3600 seconds per hour ~ 2500

24 hours per day ~ 25

1 M seconds = 1E6/2.5E3 = 4E(5-3) = 4E2 = 400 hours

1 M seconds = 400 hours/(25 hr/day) == 16 days

The actual value?

1E6 x (1/3600) x (1/24) = 11 days

Trick here is not to do just an order of magnitude estimate, but to make use of quarters as well. 1000/25, not just 1000/10. (If you don't do this, twice, you'll be off by an order of magnitude.)

#### Number of towns and cities in US

Question: Estimate the number of towns and cities in the United States.

Here we use the 80/20 heuristic. We assume that 80% of the population lives in large cities, the remaining 20% live in smaller cities.

Then, of that remaining 20%, we assume that 80% of them live in large cities, and 20% of them live in smaller cities.

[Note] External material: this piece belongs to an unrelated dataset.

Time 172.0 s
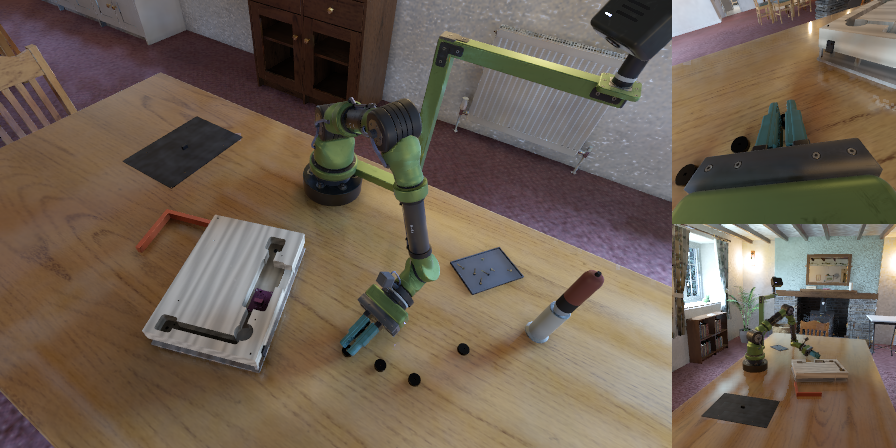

Of that remaining 20%, etc.

Do this multiple times, splitting into groups that live in cities of 1M, 100k, 10k, 1k, 100, and 10. Then we get:

(Note: the drawing includes cities of >10M separately from 1M, but this throws the estimate off by an order of magnitude on the small side. Not enough megacities in the US.)

When we combine this with the total population of 3 M people, we get the total number of cities/towns that people live in (that is, if 80% of 300 M people live in cities of 10 M people or more, we can determine how many 10 M person cities there are; etc.)

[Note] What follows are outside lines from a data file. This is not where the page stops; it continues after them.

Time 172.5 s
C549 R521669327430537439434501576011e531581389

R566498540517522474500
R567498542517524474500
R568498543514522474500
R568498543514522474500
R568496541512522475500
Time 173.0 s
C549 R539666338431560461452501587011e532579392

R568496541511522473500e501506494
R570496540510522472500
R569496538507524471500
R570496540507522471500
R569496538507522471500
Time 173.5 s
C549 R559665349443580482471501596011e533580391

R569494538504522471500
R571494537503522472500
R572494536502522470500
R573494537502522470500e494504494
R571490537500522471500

Here's the nested expression (p = people):

${\displaystyle 300M=3e8p\times \left({\dfrac {.80p}{1e6p/city}}+.20\times \left({\dfrac {.80p}{1e5p/city}}+.20\times \left({\dfrac {.80p}{1e4p/city}}+.20\times \left({\dfrac {.80p}{1e3p/city}}+.20\times \left({\dfrac {.80p}{1e2p/city}}+{\dfrac {.20}{1e1p/city}}\right)\right)\right)\right)\right)}$

Plugging this into Wolfram Alpha gives 17,040.

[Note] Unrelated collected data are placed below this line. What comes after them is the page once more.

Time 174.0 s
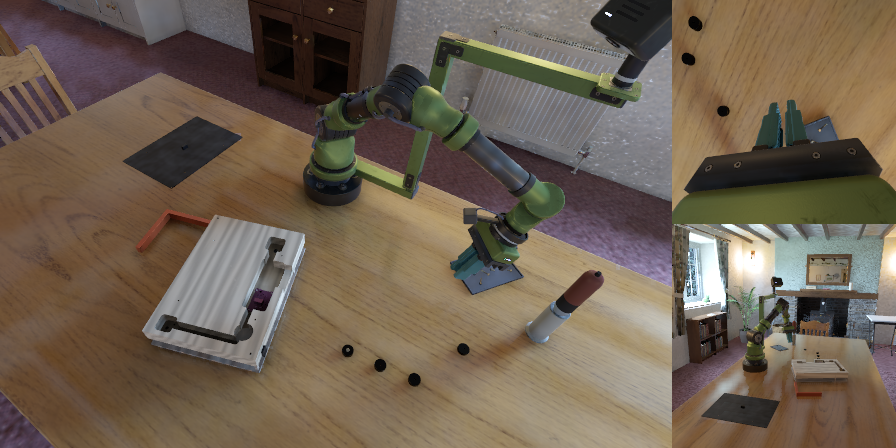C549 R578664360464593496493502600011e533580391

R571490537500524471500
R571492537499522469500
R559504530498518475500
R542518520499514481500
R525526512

This is pretty damn close to the number of "incorporated places" listed by the census: 19,354 [1].

#### Sorting algorithm time

A sorting algorithm takes 1 second to sort 1000 items.

How long will it take to sort 10,000 items if:

a) O(n^2) algorithm?

b) O(n log n) algorithm?

a) If O(n^2) algorithm:

${\displaystyle N_{ops}\sim 1000^{2}\sim (1e3)^{2}\sim 10^{6}ops}$

which gives us a time per operation of 1 microsecond:

${\displaystyle t\sim {\dfrac {T}{N_{ops}}}\sim {1}{10^{6}}\sim 10^{-6}s/op}$

Now, for 10,000 items,

${\displaystyle N_{ops}\sim (10,000)^{2}\sim (10^{4})^{2}\sim 10^{8}}$

and this gives a total time of

${\displaystyle T\sim N_{ops}t\sim (10^{8})(10^{-6})\sim 10^{2}\sim 100seconds}$

The quadratic algorithm will sort 10,000 items in 100 seconds.

For the superlinear algorithm,

${\displaystyle N_{ops}\sim 1000log1000\sim 3000ops}$

This gives time per operation of

${\displaystyle t\sim {\dfrac {T}{N_{ops}}}\sim {\dfrac {1s}{3000ops}}\sim 3\times 10^{-}3s/op}$

So for 10,000 items,

${\displaystyle N_{ops}\sim (10,000)log(10,000)\sim 4(10,000)\sim 4\times 10^{4}ops}$

This gives a total time of

${\displaystyle T\sim N_{ops}t\sim (4\times 10^{4}){\dfrac {3\times 10^{-3}s}{op}}\sim 12\times 10\sim 120s}$

The superlinear algorithm will sort 10,000 items in 120 seconds.